|Happy Birthday Rav Shlomo|
I mentioned to the community that we became close with the Sobol family over the four years that they spent in Metro Detroit, he as the Rosh Kollel of the Kollel Torah Mitzion. We ran programs, taught Torah, and spent many hours together, and today the Sobols are close friends. I also noted how the Kollel, following the Sobols' instructions, spoke about aliyah, and the importance of aliyah, at every turn. Pretty much every shiur was about aliyah and every conversation ended up leading in that direction as well. At some point I went to Rav Sobol and told him, "Stop talking about aliyah! Yes, it's important, but no one wants to hear it anymore, and they're starting to tune you out." The Kollel tuned the message down a bit, and things worked out fine.
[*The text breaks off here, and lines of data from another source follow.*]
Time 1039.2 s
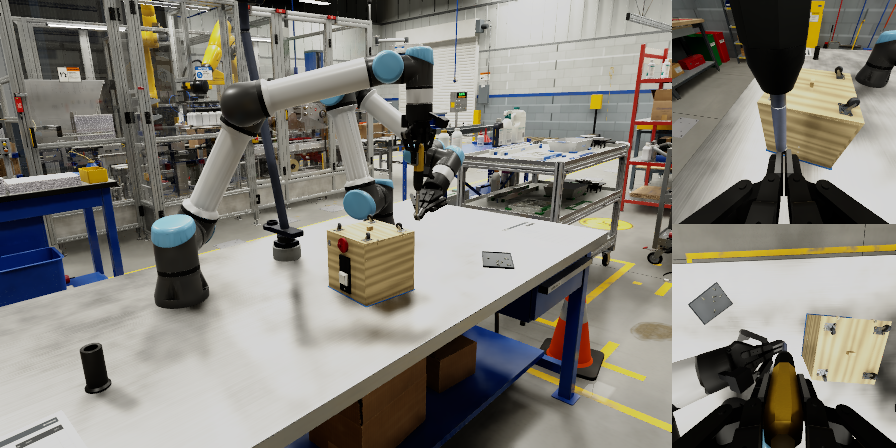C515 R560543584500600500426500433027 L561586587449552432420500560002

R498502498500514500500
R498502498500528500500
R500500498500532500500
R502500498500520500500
Ironically, I guess, my family listened, as here we are.
I've been thinking about this issue especially in light of B'nei Akiva's recently unveiled campaign to recruit new Shlichim to represent and work for the organization around the world. I opened an Alon Shabbat and saw the following ad:
The caption: The plane is ready. Now it's your turn.
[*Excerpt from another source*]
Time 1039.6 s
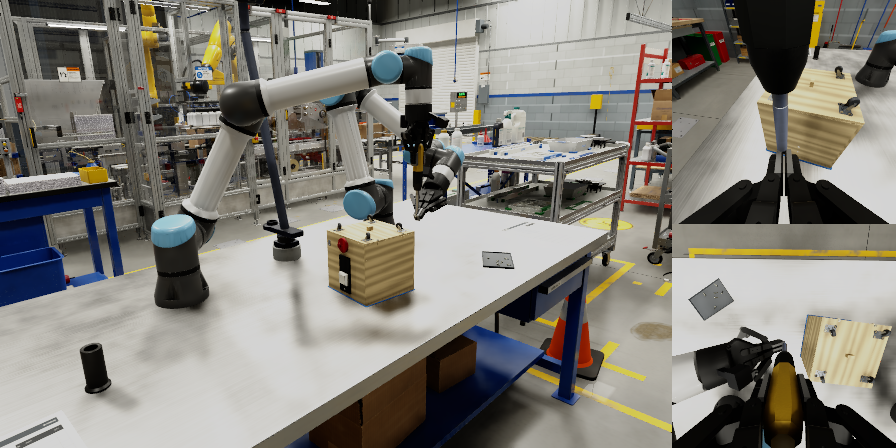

I don't question the great work that B'nei Akiva does, nor do I doubt their sincere desire to encourage aliyah. Yet, I wonder whether this ad campaign is all that realistic, or even true.
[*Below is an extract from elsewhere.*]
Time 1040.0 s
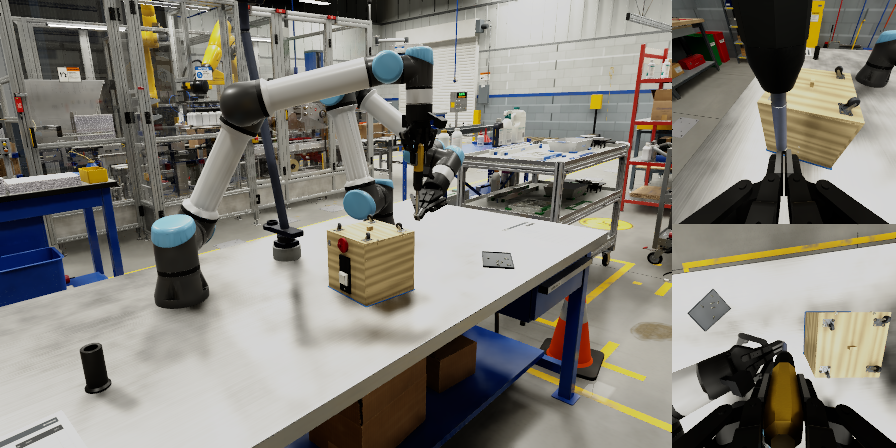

Sure, communities want B'nei Akiva representatives, and pay a great deal of money to bring them. Yet, they're not simply bringing representatives of Nefesh B'nefesh. They want these dedicated young people to teach their children a whole host of values, including devotion to Am Yisrael, the importance of the Jewish State, the religious value of serving the Jewish people, educational aspects of Religious Zionism - the list goes on and on. And, if exposure to these great role models inspires a young person to want to live in Israel - terrific.
But that doesn't seem to be the message of the ad. It's seems to encourage the notion that the shlichim are being sent to bring as many bodies as possible back on Aliyah.
I wonder how the communities in America feel about their shlichim being marketed in this manner.
Even more surprising is the other ad in the campaign:
Caption: There are Jews that this doesn't seem strange to...
To the best of my knowledge, most (if not all) B'nei Akiva shlichim in the United States are hosted by Orthodox communities. While these communities may not be chareidi, the vast majority of their members aren't putting up Christmas trees, last I checked. I wonder how many opportunities these shlichim will have to interact with families that are both lighting a Channukiah and also setting up a tree for Christmas?
I wonder what kind of expectations the new crop of recruits will have, when they land in Cleveland to discover that they're not going to save the world, nor will they successfully fill a plane of Olim who will jump to accompany them back on their return flight home. Rather, they're going to staff a Snif, create meaningful programs for children, teach Torat Eretz Yisrael, and hopefully instill a sense of Religious Zionism in the people they work with.
It seems that today, those laudable goals are no longer sufficient to attract good recruits. You have to make them believe that they really will save the world.
I just hope that next year's shlichim are not overly disappointed when they discover that reality isn't so exciting.